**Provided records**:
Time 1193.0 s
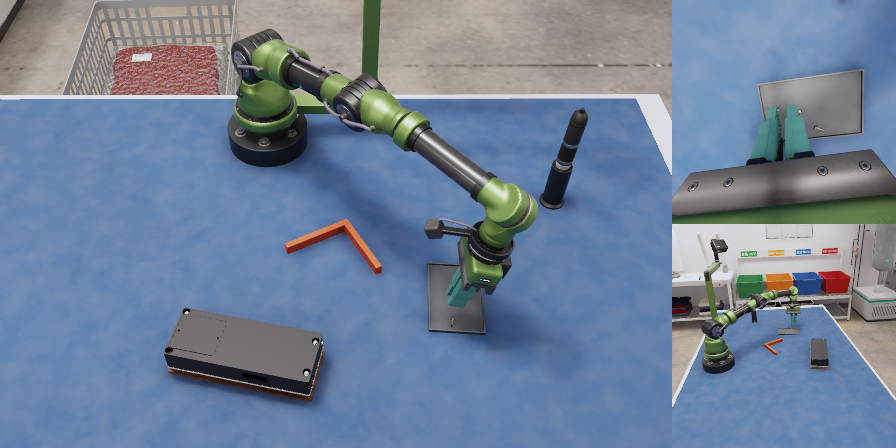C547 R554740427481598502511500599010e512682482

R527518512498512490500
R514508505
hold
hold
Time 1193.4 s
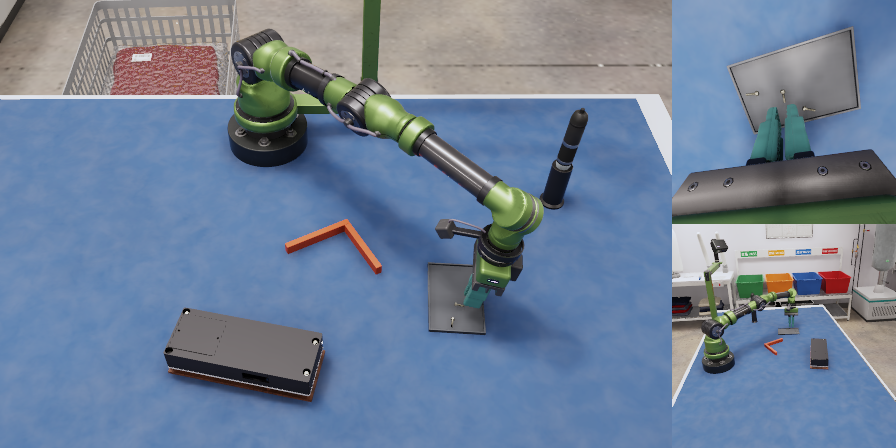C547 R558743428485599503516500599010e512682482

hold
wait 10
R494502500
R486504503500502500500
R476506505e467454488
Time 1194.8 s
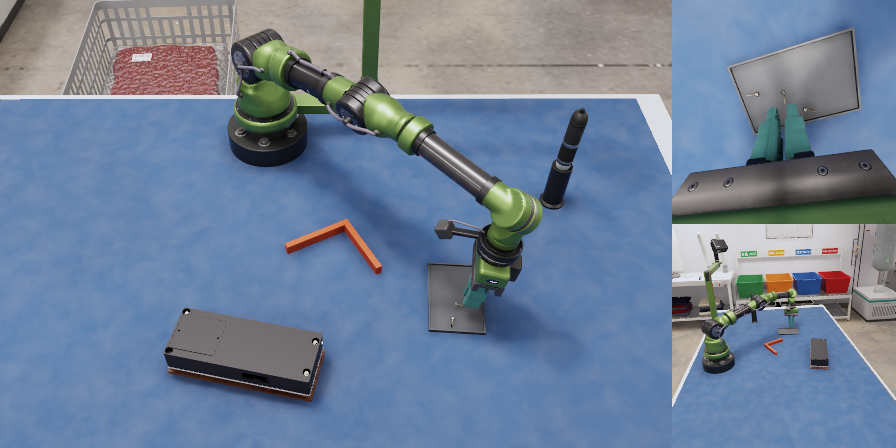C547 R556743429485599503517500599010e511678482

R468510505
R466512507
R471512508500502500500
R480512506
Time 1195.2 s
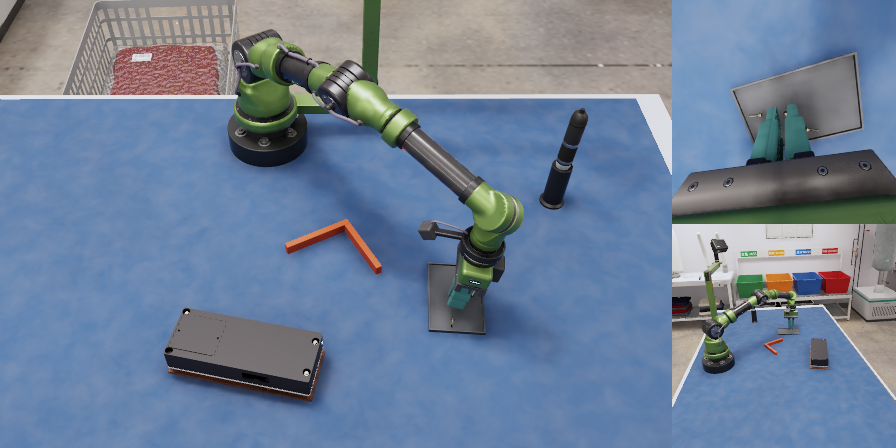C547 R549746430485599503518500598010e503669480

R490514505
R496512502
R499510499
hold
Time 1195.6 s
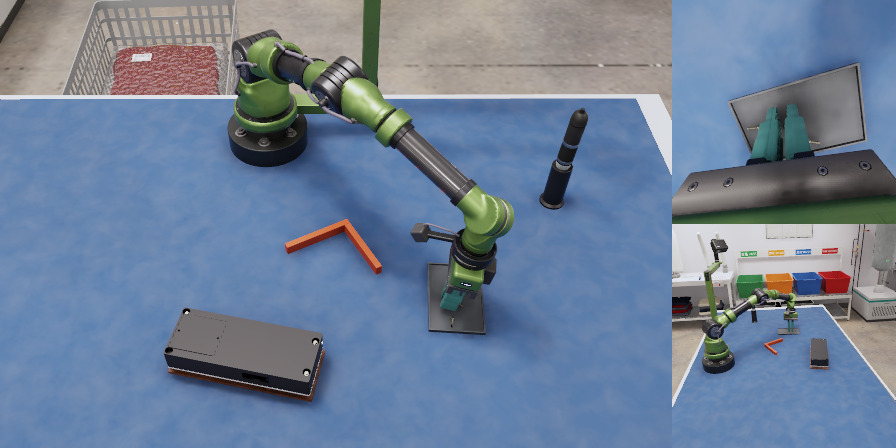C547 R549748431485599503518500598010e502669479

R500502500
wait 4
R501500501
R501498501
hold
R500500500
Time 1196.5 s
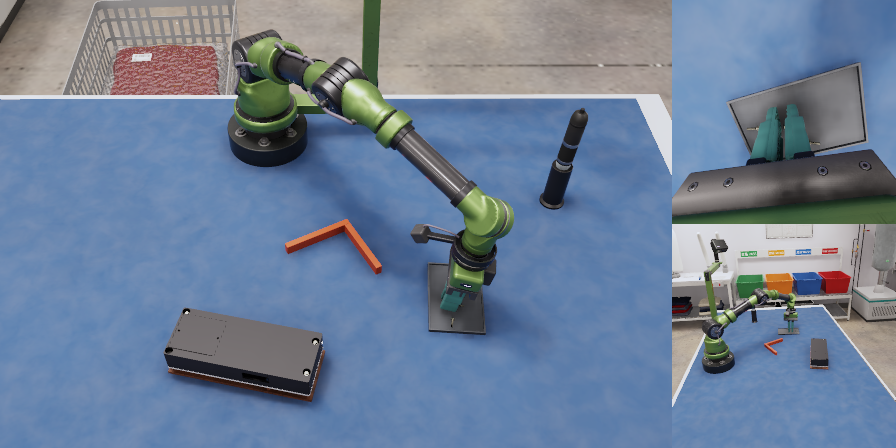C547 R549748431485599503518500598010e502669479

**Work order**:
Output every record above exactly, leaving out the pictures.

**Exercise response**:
Time 1193.0 s
C547 R554740427481598502511500599010e512682482

R527518512498512490500
R514508505
hold
hold
Time 1193.4 s
C547 R558743428485599503516500599010e512682482

hold
wait 10
R494502500
R486504503500502500500
R476506505e467454488
Time 1194.8 s
C547 R556743429485599503517500599010e511678482

R468510505
R466512507
R471512508500502500500
R480512506
Time 1195.2 s
C547 R549746430485599503518500598010e503669480

R490514505
R496512502
R499510499
hold
Time 1195.6 s
C547 R549748431485599503518500598010e502669479

R500502500
wait 4
R501500501
R501498501
hold
R500500500
Time 1196.5 s
C547 R549748431485599503518500598010e502669479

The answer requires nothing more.